Newly trained model just registered to MLflow
No validation performed yet
Next step: Automated validation via validate_model.py

Staging

Model passed automated validation (RMSPE \< 0.10 threshold)
Ready for manual testing and review
Testing: Run inference on sample data, review predictions in MLflow UI
Next step: Manual promotion to Production after approval

Production

Approved model actively serving predictions
Used by predict.py for all inference requests
Previous Production model: Automatically archived when new model promoted

Archived

Former Production model replaced by newer version
Retained for rollback if needed
Still accessible: Can be reloaded by version number

Model Registration¶

When the production training pipeline completes, it automatically registers the ensemble model to MLflow Model Registry:

graph LR
    A[train_ensemble.py] --> B{Training Complete}
    B --> C[Package Ensemble]
    C --> D[Log to MLflow]
    D --> E[Register Model]
    E --> F[Version Number Assigned]

    D -.-> G[Hyperparameters]
    D -.-> H[CV Metrics]
    D -.-> I[Model Artifacts]
    D -.-> J[Data Version DVC]

    style A fill:#e1f5ff
    style F fill:#e8f5e9

What gets registered:

Model artifact: Serialized ensemble (LightGBM + XGBoost + CatBoost)
Dependencies: Conda environment with exact library versions
Metadata: Hyperparameters, ensemble weights, training metrics
Lineage: Link to training run, data version (DVC hash)

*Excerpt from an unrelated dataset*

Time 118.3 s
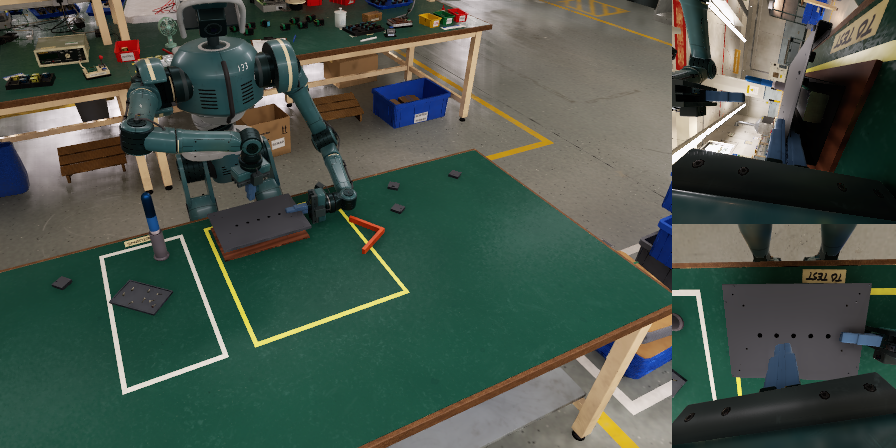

Example registration output:

$ python src/models/train_ensemble.py

Training LightGBM... ✓
Training XGBoost... ✓
Training CatBoost... ✓
Creating ensemble... ✓
Registering model to MLflow Model Registry...
✓ Model registered: rossmann-ensemble version 7

Automated Validation and Staging Promotion¶

After registration, the model must pass validation before moving to Staging:

# Validate latest registered model
python src/models/validate_model.py

Validation process:

Load latest model from registry (most recent version in "None" stage)
Evaluate on holdout set: Calculate RMSPE on validation data not seen during training
Check threshold: If RMSPE \< 0.10, proceed to promotion
Promote to Staging: Automatically transition model stage
Log validation metrics: Record validation RMSPE, timestamp, data version

Example output:

$ python src/models/validate_model.py

Loading model version 7...
Evaluating on holdout validation set...
Validation RMSPE: 0.0978
✓ Performance meets threshold (< 0.10)
Promoting to Staging...
✓ Model version 7 promoted to Staging

If validation fails (RMSPE ≥ 0.10), the model remains in "None" stage and requires retraining with improved features or hyperparameters.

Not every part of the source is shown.